来到浙江的第二天,我提着司徒星辰送的礼物去了方盈盈家,也就是些象征吉利的贵重物品,我捡了几件适合老头老太太以图哄他们欢心。
在我眼里方盈盈的父母一直是奇葩老两口,温温吞吞的慈祥长辈,总是一团和气的与人相处,任谁看了都感觉是南方典型的温和夫妻,可那个年纪的人行事基本都挺随和,循规蹈矩不与人为恶的反面就是拒绝一切开放思维。

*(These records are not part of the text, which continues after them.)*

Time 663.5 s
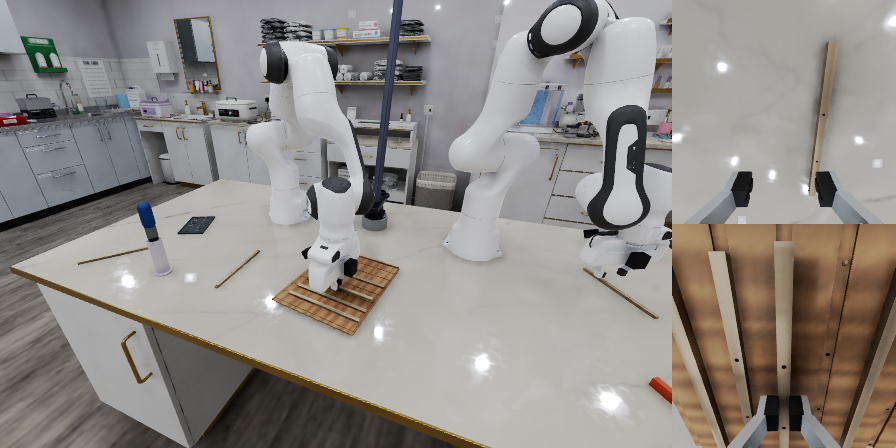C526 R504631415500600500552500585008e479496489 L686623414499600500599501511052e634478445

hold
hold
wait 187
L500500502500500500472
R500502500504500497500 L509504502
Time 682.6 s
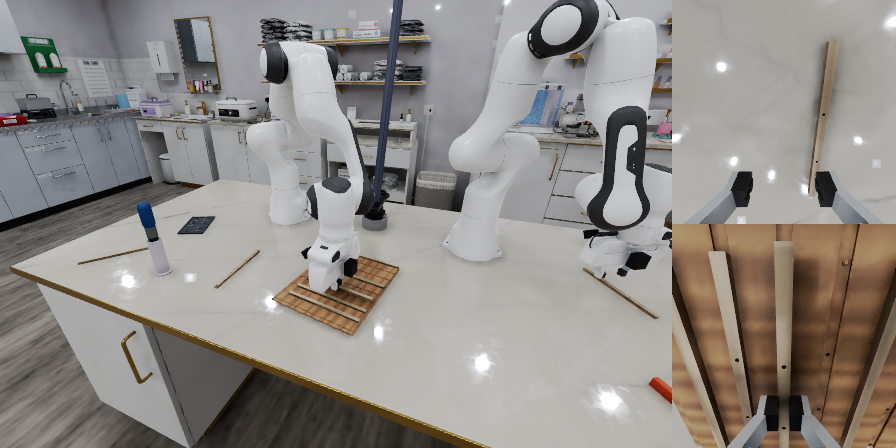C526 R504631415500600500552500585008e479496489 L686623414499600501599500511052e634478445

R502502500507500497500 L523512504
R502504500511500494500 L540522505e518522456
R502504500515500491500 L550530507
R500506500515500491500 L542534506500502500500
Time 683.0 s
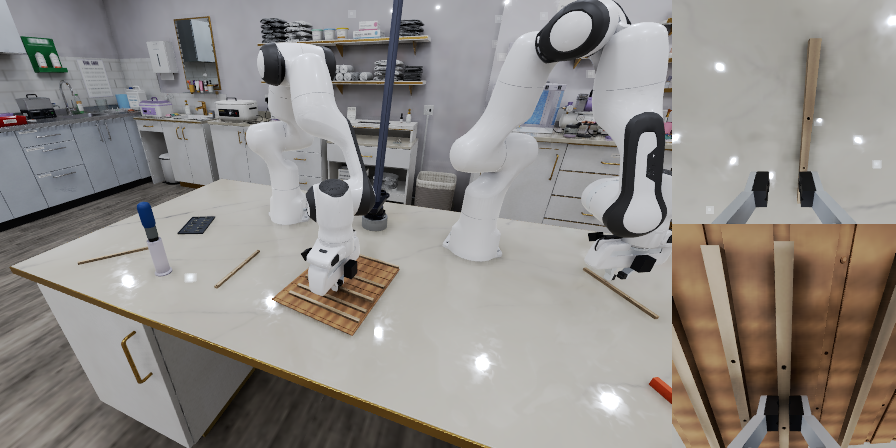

再想想他们的作风,女儿与家教早恋他们不管,女儿跟着家教去四川旅游也不管,蹦出来一个与家教长相相同的男人他们还是不管,那时候我卧床养伤,正常人家的父母谁会同意女儿照顾一个心脏被利器击穿的男人?可他们硬是打发方盈盈将我搬到早就准备的婚房同住,后来我伤势痊愈要出远门,方盈盈自然要拴在身边,可她与父母沟通却不被允许,我一出面就迎刃而解,有时候我都怀疑自己是不是他俩的私生子。
夫妻俩都是乡镇府的职员,老实巴交从没经历过大阵仗,但这不妨碍方盈盈的父亲有一颗雄心,每次见到我都要拉着喝两杯,喝醉了就聊聊自己曾经要当海盗的梦想。